Padahal, ada kelemahan indikator RSI yang bisa jadi fatal bagi trader. Meskipun populer karena dinamika osilasinya (garis RSI bergerak naik-turun di kisaran ambang oversold atau overbought), terkadang indikator RSI kurang mampu mengikuti trend pasar yang akhirnya berdampak pada munculnya false signal.
Kelemahan Indikator RSI
RSI pada dasarnya adalah indikator pengukur kecepatan pergerakan harga. Misalnya pada saat satu komoditas dibeli dengan frekuensi tinggi selama waktu singkat, otomatis harga akan melambung dan menyebabkan pasar komoditas tersebut dalam keadaan overbought. Begitu juga sebaliknya, bila dijual terlalu sering dan cepat, harga akan terjerembab dan menyebabkan pasar di kondisi oversold.
Teorinya, jika harga sudah naik terlalu mahal atau turun hingga kelewat murah, maka harga akan "terseimbangkan kembali". Namun, kondisi oversold dan overbought tidak secara inheren menunjukkan keberlangsungan pasar dalam mempertahankan harga abnormal tersebut. Kadangkala, dalam pasar dengan trend sangat kuat (strong uptrend), bisa saja harga tinggi bertahan lebih lama (dan terus menanjak) daripada prediksi analis pasar.
Implikasinya, jika Anda 100% bergantung pada indikator RSI untuk memprediksi kapan terjadinya reversal, pastikan pula target pasar Anda bersifat relatif flat, karena pada pasar fluktuatif atau mudah tergerakkan oleh sentimen pasar, RSI akan sering kali "kebobolan". Inilah kelemahan indikator RSI.
Contoh Kasus Bobolnya RSI
Kasus pertama menggunakan data pergerakan pairs GBP/USD tanggal 26 April 2016 pada resolusi 1h.
Trader umumnya akan segera melihat signal reversal pada sekitar jam 09:00 dan segera membuka posisi sell dengan ekspektasi bahwa harga sudah dalam keadaan overbought.
Kenyataan pasar masih dalam kuat digerakkan oleh sentimen pasar sehingga harga malah kembali naik sampai sekitar jam 10:00. Bahkan harga kembali naik pada jam 11:00.
Kasus kedua menggunakan data pergerakan pairs EUR/USD tanggal 29 april-1 Mei 2016 pada resolusi 1h.
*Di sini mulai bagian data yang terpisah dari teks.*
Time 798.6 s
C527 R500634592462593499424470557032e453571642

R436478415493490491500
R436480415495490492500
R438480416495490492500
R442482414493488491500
Setelah rilisnya data GPD Q1-QoQ yang lebih baik dari perkiraan untuk zona Euro ditambah lagi lemahnya USD karena perlambatan pertumbuhan ekonominya. Spontan sentimen terhadap Euro terus ber-"gemuruh" dan praktis membuat nilai tukarnya meroket. Pada periode tersebut indikator RSI berada pada kondisi Overbought dalam waktu panjang dan tidak menunjukkan kapan pastinya reversal akan muncul.
Saran Penggunaan
Bergantung hanya pada satu indikator, terutama lagging indicator seperti RSI, tidak direkomendasikan apabila Anda termasuk trader yang melakukan transaksi dengan frekuensi tinggi (beberapa kali dalam sehari). Apalagi, jelas nampak ada kelemahan indikator RSI sebagaimana dipaparkan di atas. Oleh karenanya, gunakanlah RSI sebagai supplemen panduan bersama dengan indikator teknikal forex lainnya, bukan sebagai acuan tunggal. Itu akan sangat bermanfaat, terutama ketika indikator RSI lama tidak memberikan indikasi apa-apa meskipun pergerakan harga diatasnya tetap aktif.